La falta de conjuntos de datos multiómicos sobre el cáncer con una amplia información de seguimiento dificulta la identificación de biomarcadores precisos del resultado clínico. En este estudio de cohorte, realizamos análisis genómicos exhaustivos en muestras recién congeladas de 348 pacientes afectados por cáncer de colon primario, que abarcaron ARN, exomo completo, receptor de células T profundas y secuenciación de genes de ARNr bacteriano 16S en el tumor y tejido de colon sano emparejado, complementado con secuenciación del genoma completo del tumor para una mayor Una célula T auxiliar de tipo 1, citotóxica, firma de expresión génica, llamada Constante Inmunológica de Rejection, capturó la presencia de clones de células T expandidos clonalmente y enriquecidos con tumores y superó a los biomarcadores moleculares pronósticos convencionales, como el subtipo molecular de consenso y las clasificaciones de inestabilidad de los microsat La cuantificación de la inmunoedición genética, definida como un número menor de neoantógenos de lo esperado, refina aún más su valor pronóstico. Identificamos una firma de microbioma, impulsada por Ruminococcus bromii, asociada con un resultado favorable. Al combinar la firma del microbioma y la constante inmunológica de rechazo, desarrollamos y validamos una puntuación compuesta (mICRoScore), que identifica a un grupo de pacientes con una excelente probabilidad de supervivencia. El conjunto de datos multiómico disponible públicamente proporciona un recurso para comprender mejor la biología del cáncer de colon que podría facilitar el descubrimiento de enfoques terapéuticos personalizados.
Aunque se ha realizado una cantidad sustancial de investigaciones sobre biomarcadores para el cáncer primario de colon, las directrices clínicas actuales en los EE. UU. y Europa (incluidas las directrices de la Red Nacional Integral del Cáncer y las directrices de la Sociedad Europea de Oncología Médica) solo se basan en la estadificación de la metástasis del tumor-nodo y la detección de la El MSI es causado por un defecto somático o de la línea germinal de los genes MMR y conduce a la acumulación de mutaciones somáticas, neoantígenos que resultan en el reconocimiento inmunitario y una alta densidad de linfocitos infiltrantes en tumores3.
La fuerza de la reacción inmune adaptativa in situ, capturada, por ejemplo, por la evaluación de la densidad y la distribución espacial de las células T (Immunoscore), se asocia con un menor riesgo de recaída y muerte independientemente de otras variables clinicopatológicas, incluido el estado de MSI4,5.

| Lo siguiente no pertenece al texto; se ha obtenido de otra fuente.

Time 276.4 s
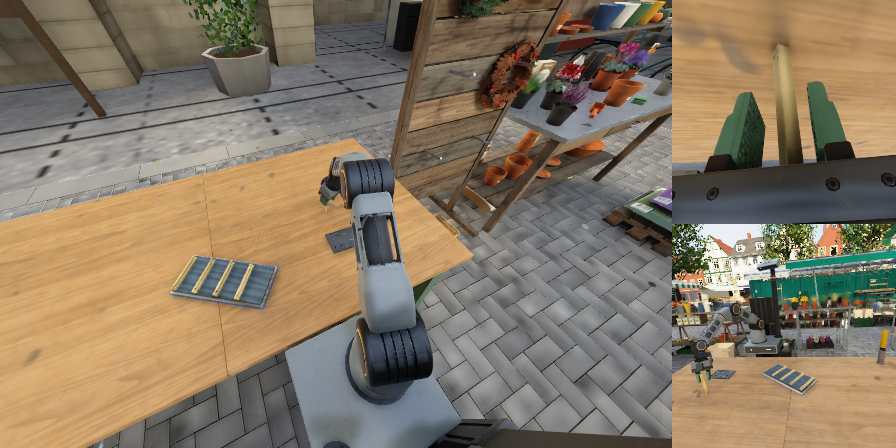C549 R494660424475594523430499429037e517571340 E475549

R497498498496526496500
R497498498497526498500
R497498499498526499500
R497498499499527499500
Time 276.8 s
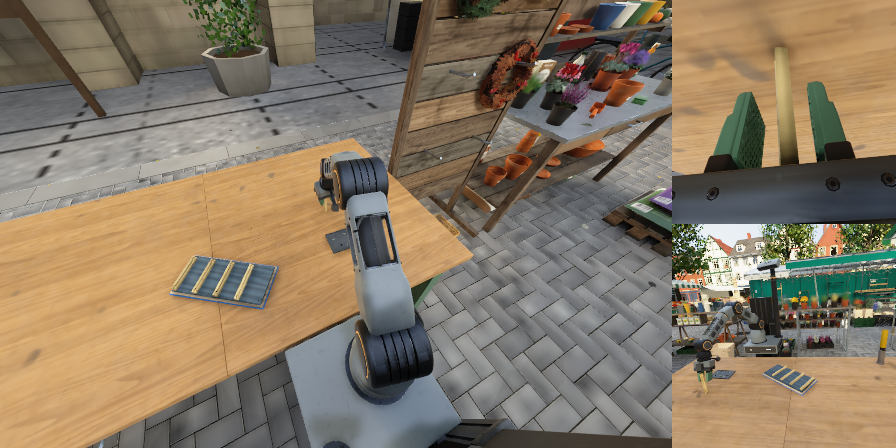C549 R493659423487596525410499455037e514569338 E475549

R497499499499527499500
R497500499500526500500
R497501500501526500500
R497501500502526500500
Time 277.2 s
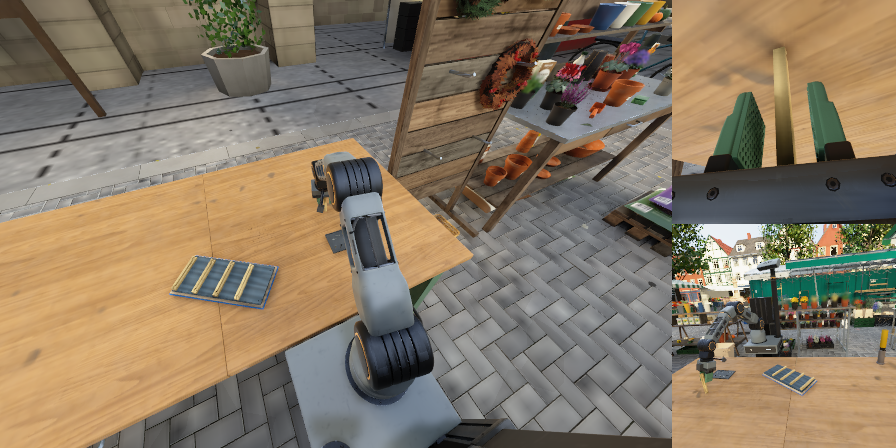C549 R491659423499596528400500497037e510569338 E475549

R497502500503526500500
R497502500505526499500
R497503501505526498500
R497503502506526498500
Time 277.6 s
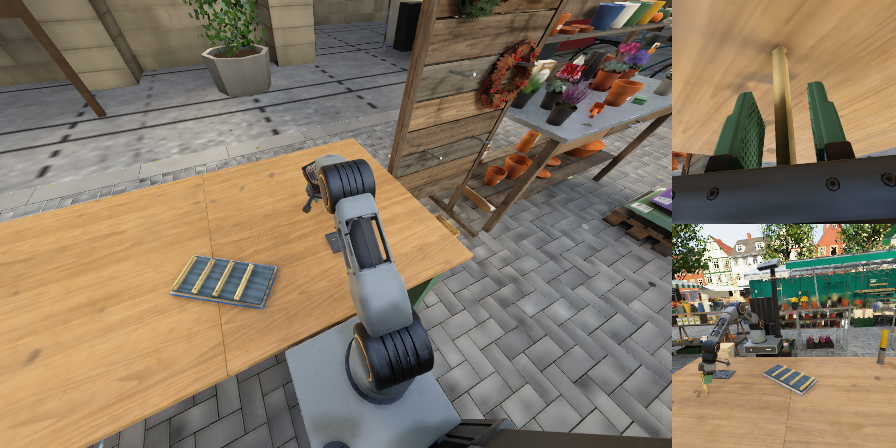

Sin embargo, a pesar de la abrumadora evidencia del efecto pronóstico del Immunoscore y otros parámetros relacionados con el sistema inmunológico en el cáncer de colon6,7, la comunidad de investigación ha observado una falta de asociación entre las estimaciones basadas en la expresión génica de la respuesta inmune y la supervivencia del paciente en la cohorte de adenocarcinoma de colon ( TCGA, por su riqueza y curación de datos genómicos, representa el conjunto de datos preeminente para los análisis ómicos; sin embargo, la recopilación de datos clínicos integrales, incluidos los resultados de supervivencia, no fue ni un objetivo principal de TCGA ni una posibilidad práctica en vista de su alcance mundial y sus limitaciones de tiempo11. Como tal, los limitados datos de seguimiento de pacientes asociados con TCGA-COAD y otros conjuntos de datos de TCGA han obstaculizado los análisis de supervivencia estadísticamente rigurosos11. Además, TCGA no incluyó ensayos dedicados para el análisis del repertorio de receptores de células T (TCR) o la caracterización del microbioma, que más tarde se realizó utilizando datos de secuenciación de ADN y ARN (ARN-seq) a granel e incluye solo unas pocas muestras de tejido sólido sano (por ejemplo, colon sano)12,13. Además, como TCGA se centró inicialmente en la catalogación de los cambios genómicos y moleculares que ocurren en las células cancerosas, se impusieron criterios de inclusión de muestras basados en estrictos cortes de pureza tumoral14, lo que podría inclinar a la población hacia muestras de tumores menos inmunes o ricas en estroma.
En los últimos años, si bien se ha informado que las características cuantitativas del cáncer primario de colon, incluidas las que son de naturaleza intrínseca, inmunológica, estromal o microbiana de las células cancerosas, están significativamente asociadas con los resultados clínicos, individualmente15,16,17, el conocimiento de cómo sus interacciones afectan al resultado del paciente.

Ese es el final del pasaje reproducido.